Ce que retient l’Histoire et ses traits qu’on dessine

Étant entourée de sociologues et d’historien·ne·s, je me demande souvent comment ce qu’on vit aujourd’hui sera retenu demain. Quand, dans encore plusieurs décennies, les documentaires raconteront la vie des Québécoises et Québécois de 2022, à quoi s’attarderont-ils?

Bien sûr, il y a fort à penser qu’il n’y aura jamais de documentaire produit sur « l’état des troupes au Cégep de Sainte-Foy en 2022 ». Pourtant, il y aurait des choses à dire. Mais qu’affirmera-t-on, sinon qu’il paraît ardu de brosser un portrait simple de l’état psychologique et physique du prof moyen? Si la joie d’enseigner en présence est bel et bien présente, elle apparaît mitigée par d’autres émotions qui nous habitent.

Pour certain·e·s, l’anxiété liée à la COVID est à son paroxysme, alors qu’on craint pour sa santé en venant travailler et que c’est armé de son attirail antivirus (distanciation, masque spécial, lunettes, visière…) qu’on doit rencontrer les étudiant·e·s. À l’inverse, d’autres membres du corps professoral n’en peuvent plus ce qu’elles et ils jugent comme une paranoïa exacerbée, qui nuit à l’enseignement et à la santé mentale de tous et toutes.

Quant à la surcharge entraînée par les avis d’isolement des élèves, si l’on s’accorde sur le fait qu’on s’en serait bien passé, la situation ne crée pas les mêmes complications partout. Par ailleurs, alors que les élaborations et actualisations sont nombreuses dans le Collège, plusieurs professeur·e·s souhaiteraient terminer les travaux le plus rapidement possible alors que d’autres sont épuisé·e·s de la cadence et de la somme de travail à faire (les professeur·e·s des disciplines contributives et de la formation générale, par exemple, se voient obligé·e·s d’être impliqué·e·s dans plusieurs processus à la fois).

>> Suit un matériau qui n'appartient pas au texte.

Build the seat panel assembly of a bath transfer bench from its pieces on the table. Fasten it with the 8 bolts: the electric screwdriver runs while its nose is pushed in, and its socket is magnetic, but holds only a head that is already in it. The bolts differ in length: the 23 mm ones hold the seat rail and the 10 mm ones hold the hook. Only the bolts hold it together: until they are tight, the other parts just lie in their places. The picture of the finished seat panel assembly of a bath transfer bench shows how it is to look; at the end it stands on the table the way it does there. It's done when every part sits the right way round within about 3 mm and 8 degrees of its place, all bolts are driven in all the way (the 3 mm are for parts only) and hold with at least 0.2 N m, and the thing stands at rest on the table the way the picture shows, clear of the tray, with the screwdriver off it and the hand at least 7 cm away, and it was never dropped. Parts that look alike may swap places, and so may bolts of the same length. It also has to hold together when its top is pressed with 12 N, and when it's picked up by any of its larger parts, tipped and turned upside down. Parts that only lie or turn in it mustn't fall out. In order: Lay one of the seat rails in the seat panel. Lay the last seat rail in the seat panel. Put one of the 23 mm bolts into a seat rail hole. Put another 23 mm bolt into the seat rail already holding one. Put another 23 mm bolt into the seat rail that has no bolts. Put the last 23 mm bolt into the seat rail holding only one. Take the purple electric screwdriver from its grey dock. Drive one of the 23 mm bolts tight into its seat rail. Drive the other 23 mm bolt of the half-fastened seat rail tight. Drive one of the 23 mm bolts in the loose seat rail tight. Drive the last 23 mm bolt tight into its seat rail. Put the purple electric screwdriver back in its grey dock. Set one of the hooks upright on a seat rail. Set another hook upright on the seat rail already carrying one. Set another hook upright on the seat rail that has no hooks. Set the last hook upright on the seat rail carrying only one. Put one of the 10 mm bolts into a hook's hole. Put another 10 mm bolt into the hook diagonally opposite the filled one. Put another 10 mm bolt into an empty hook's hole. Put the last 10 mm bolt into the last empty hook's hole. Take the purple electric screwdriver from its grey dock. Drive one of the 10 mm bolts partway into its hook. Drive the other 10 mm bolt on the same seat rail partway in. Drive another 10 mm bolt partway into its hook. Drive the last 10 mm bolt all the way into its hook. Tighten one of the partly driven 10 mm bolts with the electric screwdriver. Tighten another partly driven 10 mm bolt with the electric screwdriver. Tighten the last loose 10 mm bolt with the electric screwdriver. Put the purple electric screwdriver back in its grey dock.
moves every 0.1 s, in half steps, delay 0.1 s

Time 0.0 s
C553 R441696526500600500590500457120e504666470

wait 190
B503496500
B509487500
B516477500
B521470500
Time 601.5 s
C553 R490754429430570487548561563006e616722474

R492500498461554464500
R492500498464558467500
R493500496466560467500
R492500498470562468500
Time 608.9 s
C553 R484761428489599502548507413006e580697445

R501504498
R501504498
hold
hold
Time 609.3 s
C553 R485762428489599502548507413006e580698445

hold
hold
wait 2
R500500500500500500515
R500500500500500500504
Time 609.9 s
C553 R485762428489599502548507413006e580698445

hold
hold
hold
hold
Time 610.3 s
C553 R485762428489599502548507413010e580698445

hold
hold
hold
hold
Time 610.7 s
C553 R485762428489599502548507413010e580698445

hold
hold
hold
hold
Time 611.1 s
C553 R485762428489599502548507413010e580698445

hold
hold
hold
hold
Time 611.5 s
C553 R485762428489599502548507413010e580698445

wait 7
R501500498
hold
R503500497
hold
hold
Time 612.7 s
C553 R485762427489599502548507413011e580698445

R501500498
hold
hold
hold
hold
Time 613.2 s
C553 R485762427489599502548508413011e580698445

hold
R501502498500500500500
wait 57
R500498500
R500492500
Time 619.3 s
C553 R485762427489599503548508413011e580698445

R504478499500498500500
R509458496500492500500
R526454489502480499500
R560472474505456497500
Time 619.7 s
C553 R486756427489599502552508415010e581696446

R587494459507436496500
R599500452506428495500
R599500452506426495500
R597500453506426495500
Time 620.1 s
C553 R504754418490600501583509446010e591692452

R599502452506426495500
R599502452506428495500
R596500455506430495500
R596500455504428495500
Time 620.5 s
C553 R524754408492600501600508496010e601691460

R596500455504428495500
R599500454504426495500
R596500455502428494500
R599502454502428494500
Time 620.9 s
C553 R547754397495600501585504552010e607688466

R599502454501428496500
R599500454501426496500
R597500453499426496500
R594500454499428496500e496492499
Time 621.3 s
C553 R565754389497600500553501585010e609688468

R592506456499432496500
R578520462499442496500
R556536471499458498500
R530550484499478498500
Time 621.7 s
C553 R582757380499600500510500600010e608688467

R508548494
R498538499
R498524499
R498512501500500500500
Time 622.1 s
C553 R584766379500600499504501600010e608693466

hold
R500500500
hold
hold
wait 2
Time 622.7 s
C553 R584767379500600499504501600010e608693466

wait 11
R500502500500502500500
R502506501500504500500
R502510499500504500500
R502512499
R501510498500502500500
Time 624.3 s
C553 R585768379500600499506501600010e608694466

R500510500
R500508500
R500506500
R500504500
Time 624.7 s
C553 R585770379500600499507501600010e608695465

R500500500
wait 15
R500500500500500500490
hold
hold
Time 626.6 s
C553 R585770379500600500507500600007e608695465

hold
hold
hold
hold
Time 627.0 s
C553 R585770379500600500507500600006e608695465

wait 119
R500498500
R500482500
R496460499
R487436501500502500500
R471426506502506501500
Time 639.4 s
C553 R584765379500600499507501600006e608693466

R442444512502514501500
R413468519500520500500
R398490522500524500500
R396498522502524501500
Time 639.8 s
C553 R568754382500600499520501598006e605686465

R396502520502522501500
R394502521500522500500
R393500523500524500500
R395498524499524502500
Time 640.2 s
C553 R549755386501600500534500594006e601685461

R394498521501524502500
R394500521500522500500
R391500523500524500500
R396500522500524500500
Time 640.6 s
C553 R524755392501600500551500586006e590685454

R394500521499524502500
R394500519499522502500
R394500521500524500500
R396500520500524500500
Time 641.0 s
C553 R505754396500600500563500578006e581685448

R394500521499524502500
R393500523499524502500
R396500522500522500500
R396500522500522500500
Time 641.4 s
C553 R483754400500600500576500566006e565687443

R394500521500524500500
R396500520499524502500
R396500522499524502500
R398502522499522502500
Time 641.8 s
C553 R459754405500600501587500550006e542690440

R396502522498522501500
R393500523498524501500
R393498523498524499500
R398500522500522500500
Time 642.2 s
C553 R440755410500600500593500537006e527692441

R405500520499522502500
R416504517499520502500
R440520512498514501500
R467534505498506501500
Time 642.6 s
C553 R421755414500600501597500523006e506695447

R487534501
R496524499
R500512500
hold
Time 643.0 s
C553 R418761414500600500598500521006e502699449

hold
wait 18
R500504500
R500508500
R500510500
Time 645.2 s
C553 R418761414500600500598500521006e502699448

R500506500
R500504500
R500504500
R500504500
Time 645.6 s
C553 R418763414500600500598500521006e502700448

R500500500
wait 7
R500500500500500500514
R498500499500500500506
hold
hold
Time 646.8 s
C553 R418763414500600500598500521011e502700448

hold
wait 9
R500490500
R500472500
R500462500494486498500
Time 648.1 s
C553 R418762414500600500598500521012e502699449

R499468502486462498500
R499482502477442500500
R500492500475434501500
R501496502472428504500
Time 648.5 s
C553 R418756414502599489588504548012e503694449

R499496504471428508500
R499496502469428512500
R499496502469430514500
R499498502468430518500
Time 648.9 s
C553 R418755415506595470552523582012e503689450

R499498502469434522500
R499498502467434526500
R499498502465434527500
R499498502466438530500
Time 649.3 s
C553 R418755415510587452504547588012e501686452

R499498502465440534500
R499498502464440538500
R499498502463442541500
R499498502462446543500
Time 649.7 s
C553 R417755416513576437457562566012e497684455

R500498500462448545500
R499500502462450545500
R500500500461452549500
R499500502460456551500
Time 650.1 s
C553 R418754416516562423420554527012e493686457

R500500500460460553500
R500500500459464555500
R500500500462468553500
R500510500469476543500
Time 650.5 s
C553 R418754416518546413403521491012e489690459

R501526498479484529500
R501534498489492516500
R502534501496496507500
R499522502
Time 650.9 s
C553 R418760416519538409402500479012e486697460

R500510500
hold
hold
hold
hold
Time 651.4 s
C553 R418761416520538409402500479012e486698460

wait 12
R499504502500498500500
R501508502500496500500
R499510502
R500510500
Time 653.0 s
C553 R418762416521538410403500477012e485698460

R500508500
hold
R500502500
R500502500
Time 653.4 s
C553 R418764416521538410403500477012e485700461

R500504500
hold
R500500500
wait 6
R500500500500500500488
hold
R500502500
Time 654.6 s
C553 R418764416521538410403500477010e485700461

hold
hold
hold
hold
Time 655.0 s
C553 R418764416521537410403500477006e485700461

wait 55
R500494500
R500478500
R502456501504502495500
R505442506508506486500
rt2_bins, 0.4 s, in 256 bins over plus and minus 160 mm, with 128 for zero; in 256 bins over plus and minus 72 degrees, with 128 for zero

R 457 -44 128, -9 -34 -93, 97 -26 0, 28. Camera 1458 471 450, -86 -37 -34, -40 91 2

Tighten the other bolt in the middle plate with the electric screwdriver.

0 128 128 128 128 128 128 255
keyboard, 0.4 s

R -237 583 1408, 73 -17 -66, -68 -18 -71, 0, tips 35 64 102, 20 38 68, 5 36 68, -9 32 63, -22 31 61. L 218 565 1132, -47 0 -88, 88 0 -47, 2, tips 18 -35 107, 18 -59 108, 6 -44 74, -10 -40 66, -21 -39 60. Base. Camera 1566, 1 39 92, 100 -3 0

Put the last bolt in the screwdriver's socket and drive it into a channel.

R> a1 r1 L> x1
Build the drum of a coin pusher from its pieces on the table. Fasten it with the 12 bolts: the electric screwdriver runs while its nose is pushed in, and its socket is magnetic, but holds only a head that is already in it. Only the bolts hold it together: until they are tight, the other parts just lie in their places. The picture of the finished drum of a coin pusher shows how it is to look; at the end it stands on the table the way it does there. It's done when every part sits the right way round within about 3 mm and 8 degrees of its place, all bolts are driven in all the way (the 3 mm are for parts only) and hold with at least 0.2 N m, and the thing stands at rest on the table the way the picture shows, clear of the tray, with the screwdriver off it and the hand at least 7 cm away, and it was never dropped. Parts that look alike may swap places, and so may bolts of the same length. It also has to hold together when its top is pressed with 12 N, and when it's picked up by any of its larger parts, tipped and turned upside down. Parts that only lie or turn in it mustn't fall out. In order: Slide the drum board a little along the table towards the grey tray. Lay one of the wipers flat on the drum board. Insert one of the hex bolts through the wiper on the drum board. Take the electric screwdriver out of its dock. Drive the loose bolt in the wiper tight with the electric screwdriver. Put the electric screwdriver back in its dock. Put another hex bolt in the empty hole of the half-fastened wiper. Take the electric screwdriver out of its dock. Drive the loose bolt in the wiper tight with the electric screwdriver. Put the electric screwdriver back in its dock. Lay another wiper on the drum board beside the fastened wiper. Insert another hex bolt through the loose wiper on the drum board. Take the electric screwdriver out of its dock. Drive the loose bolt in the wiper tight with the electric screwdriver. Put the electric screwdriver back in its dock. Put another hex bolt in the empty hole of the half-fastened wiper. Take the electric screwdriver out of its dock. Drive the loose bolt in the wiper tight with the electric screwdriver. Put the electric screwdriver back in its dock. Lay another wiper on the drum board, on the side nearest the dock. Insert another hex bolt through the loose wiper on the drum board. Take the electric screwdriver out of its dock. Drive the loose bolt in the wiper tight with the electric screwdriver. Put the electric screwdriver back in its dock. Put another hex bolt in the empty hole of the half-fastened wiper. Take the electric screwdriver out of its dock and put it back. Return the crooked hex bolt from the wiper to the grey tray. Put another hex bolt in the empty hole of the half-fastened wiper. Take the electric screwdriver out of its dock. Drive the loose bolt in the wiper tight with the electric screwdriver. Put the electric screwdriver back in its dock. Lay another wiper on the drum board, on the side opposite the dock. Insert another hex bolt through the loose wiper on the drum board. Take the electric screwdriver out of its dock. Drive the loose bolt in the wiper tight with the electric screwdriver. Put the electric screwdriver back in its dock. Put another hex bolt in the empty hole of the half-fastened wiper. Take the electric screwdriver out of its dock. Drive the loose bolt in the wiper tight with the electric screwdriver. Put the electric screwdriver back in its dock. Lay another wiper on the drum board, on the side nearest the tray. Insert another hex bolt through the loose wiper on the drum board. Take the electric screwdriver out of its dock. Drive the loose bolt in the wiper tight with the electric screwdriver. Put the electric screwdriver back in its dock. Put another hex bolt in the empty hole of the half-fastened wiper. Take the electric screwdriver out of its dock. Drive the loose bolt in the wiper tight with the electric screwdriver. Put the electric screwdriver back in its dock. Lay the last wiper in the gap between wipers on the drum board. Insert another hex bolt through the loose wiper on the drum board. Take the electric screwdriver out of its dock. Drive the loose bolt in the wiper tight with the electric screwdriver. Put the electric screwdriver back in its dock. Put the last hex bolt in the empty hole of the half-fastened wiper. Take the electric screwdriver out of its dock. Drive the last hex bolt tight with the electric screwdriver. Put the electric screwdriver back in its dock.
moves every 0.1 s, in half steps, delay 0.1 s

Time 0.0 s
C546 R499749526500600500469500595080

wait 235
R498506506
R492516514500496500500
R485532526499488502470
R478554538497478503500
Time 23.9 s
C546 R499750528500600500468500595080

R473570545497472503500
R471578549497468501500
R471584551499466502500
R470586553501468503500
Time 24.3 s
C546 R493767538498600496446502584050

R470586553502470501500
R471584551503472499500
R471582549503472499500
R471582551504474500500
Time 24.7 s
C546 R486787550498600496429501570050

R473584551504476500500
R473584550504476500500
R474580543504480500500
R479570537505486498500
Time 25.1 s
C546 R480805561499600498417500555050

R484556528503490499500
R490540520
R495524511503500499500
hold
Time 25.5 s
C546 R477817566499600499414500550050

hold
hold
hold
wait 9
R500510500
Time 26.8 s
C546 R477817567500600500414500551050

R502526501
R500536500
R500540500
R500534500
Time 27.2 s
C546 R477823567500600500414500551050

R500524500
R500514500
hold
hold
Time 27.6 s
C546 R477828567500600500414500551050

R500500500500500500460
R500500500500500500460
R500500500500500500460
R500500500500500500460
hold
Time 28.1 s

Nous ne pouvons que constater la polarisation de nos membres sur ces enjeux centraux dans notre travail. Voilà qui n’a rien de réjouissant. Quelles décisions prendre dans ce contexte, alors qu’il sera vraisemblablement impossible de satisfaire tout le monde?

Face à ce constat, nous invitons nos membres à se protéger individuellement mais également collectivement, alors que nous vivons ensemble (et non plus chacun chez soi) les impacts de la pandémie. Nous en appelons ainsi à votre solidarité envers les plus fragiles d’entre nous. La situation – historique – que nous vivons actuellement est hors du commun. Après tout, il s’agit de la première fois où nous expérimentons la gestion d’une vraie vague de cas de COVID dans le cadre d’un enseignement en présence! Une situation complètement nouvelle, malgré presque deux ans de pandémie. Dans ce contexte, il apparaît impossible que toutes nos tâches habituelles soient réalisées comme si la vie suivait son cours normal.

Il n’y a pas un·e étudiant·e qui gagne à avoir un·e enseignant·e épuisé·e. Il n’y a pas un·e collègue qui gagne à avoir un pair démotivé. La machine, c’est nous. Nous faisons le choix de la nourrir, ou non. Et la performance qu’on croit être attendue de nous est, bien souvent, définie par nos propres attentes avant tout.

La Direction des études nous offre des banques d’heures, prenons-les. On nous propose de nous recentrer sur l’enseignement, c’est justement notre mission.

Les temps sont durs car, en plus de la fatigue, nous semblons avoir plus que jamais de la difficulté à nous entendre.

En attendant de nous sortir de tout ça, espérons que nous continuerons notre chemin avec empathie et écoute à l’égard de ceux et celles qui souffrent. N’oublions pas que la situation est exceptionnelle et qu’il nous faut composer avec elle. Et nous verrons bien ce qu’en retiendra l’Histoire.